What happens when the variance is not known?

One Sample t-test

• \(X_i:\) Troponin I level for \(i = 1, \ldots, n\);
• \(X_1, \ldots, X_n \mbox{ i.i.d. r.v.} \sim\) Normal\((\mu, \sigma^2)\) with \(\sigma^2\) unknown;
• Is the average level of Troponin I in the health population equal to 2? \(H_0: \mu = 2\) vs \(H_1: \mu \neq 2\);
• \(\bar{X} \sim N\left(\mu, \frac{\sigma^2}{n}\right)\);
• \(S^2 = \displaystyle\frac{\sum_{i = 1}^{n} (X_i - \bar{X})^2 }{n - 1}\) is a good estimator for \(\sigma^2\);
• \(T = \displaystyle\frac{\bar{X} - \mu}{\sqrt{\frac{S^2}{n}}} ~ \sim t_{n - 1}\) if \(\mu\) is known.
• The t-student distribution has the parameter degrees of freedom which depends on the sample size;
• The test statistic \(T\) is a measure of distance between observed and null hypothesis similar to \(Z\) statistic.
• If the observed data is too far from the null hypothesis (high T-score), then the p-value is small. As the null hypothesis is assumed to be true when calculating the p-value, then we have evidence against the null hypothesis.

One Sample t-test

• \(T = \displaystyle\frac{\bar{X} - \mu}{\sqrt{\frac{S^2}{n}}} ~ \sim t(n-1)\) with \(\mu = 2\) under \(H_0\);
• \(\bar{X} = 2.34, S^2 = 0.78 \rightarrow T^* = 2.77\),

set.seed(1234)
x <- rnorm(50, 2.8, 1)
z <- (mean(x) - 2)/sqrt(1^2/length(x))
t <- (mean(x) - 2)/sqrt(var(x)/length(x))
pz <- 2*(1 - pnorm(z, 0, 1))
pt <- 2*(1 - pt(t, df = (length(x) - 1)))

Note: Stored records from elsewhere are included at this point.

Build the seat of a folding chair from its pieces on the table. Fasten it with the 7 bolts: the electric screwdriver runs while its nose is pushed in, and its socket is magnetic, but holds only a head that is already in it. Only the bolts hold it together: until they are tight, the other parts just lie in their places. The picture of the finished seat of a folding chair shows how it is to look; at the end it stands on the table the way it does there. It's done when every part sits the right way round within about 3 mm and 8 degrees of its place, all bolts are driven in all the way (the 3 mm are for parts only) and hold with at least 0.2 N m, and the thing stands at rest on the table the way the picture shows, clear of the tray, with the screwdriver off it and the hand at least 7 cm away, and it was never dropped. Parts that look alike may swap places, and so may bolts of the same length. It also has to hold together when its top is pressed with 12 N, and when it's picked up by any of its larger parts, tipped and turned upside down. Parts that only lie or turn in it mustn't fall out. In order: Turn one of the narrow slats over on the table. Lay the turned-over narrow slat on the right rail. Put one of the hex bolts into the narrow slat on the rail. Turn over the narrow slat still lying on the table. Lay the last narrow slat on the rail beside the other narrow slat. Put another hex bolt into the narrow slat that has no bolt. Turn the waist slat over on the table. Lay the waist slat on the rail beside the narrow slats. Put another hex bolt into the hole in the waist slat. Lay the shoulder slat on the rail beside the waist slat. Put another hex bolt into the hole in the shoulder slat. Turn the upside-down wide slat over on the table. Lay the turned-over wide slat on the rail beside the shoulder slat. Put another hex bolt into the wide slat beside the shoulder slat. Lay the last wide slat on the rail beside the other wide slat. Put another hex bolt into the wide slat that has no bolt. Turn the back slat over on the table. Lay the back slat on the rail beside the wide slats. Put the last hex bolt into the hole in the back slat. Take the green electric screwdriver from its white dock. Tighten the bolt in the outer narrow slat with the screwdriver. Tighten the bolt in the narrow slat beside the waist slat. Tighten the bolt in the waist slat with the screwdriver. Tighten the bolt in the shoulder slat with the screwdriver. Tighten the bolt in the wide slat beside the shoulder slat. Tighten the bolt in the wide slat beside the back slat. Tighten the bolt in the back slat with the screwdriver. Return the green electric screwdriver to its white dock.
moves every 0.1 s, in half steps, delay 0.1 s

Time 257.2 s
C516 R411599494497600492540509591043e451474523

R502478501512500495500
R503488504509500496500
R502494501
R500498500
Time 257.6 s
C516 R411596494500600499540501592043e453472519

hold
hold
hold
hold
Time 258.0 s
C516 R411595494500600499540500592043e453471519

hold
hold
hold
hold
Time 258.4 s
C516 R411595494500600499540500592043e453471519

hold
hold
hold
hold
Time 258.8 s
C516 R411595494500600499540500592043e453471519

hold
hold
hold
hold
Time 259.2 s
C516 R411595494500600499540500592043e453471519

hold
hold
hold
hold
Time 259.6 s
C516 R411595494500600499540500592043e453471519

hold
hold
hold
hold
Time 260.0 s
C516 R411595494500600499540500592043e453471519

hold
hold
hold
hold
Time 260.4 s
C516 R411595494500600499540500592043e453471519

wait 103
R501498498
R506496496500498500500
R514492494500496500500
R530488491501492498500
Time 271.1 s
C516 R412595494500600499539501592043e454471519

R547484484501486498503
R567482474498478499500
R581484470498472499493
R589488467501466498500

data_plot <- data.frame(x = rep(c(-5, 5)))

ggplot(data_plot, aes(x = x)) +
  stat_function(fun = dt, args = list((length(x) - 1))) +
  geom_area(fill = "blue",
            stat = "function", fun = dt,
            args = list((length(x) - 1)),
            xlim = c(t, 5),
            alpha = 0.5) +
  geom_area(fill = "blue",
            stat = "function", fun = dt,
            args = list((length(x) - 1)),
            xlim = c(-5, -t),
            alpha = 0.5) +
  labs(y = "Density", x = "T") +
  theme_bw() +
  theme(legend.position = "None") +
  geom_vline(xintercept =
               c(qt(0.025, df = (length(x) - 1)),
                 qt(0.975, df = (length(x) - 1))))

One Sample t-test

• \(T = \displaystyle\frac{\bar{X} - \mu}{\sqrt{\frac{S^2}{n}}} ~ \sim t(n - 1)\) with \(\mu = 2\) under \(H_0\);
• \(\bar{X} = 2.24, S^2 = 0.87 \rightarrow T^* = 1.79\),

set.seed(892)
x <- rnorm(50, 2.2, 1)
z <- (mean(x) - 2)/sqrt(1^2/length(x))
t <- (mean(x) - 2)/sqrt(var(x)/length(x))
pz <- 2*(1 - pnorm(z, 0, 1))
pt <- 2*(1 - pt(t, df = (length(x) - 1)))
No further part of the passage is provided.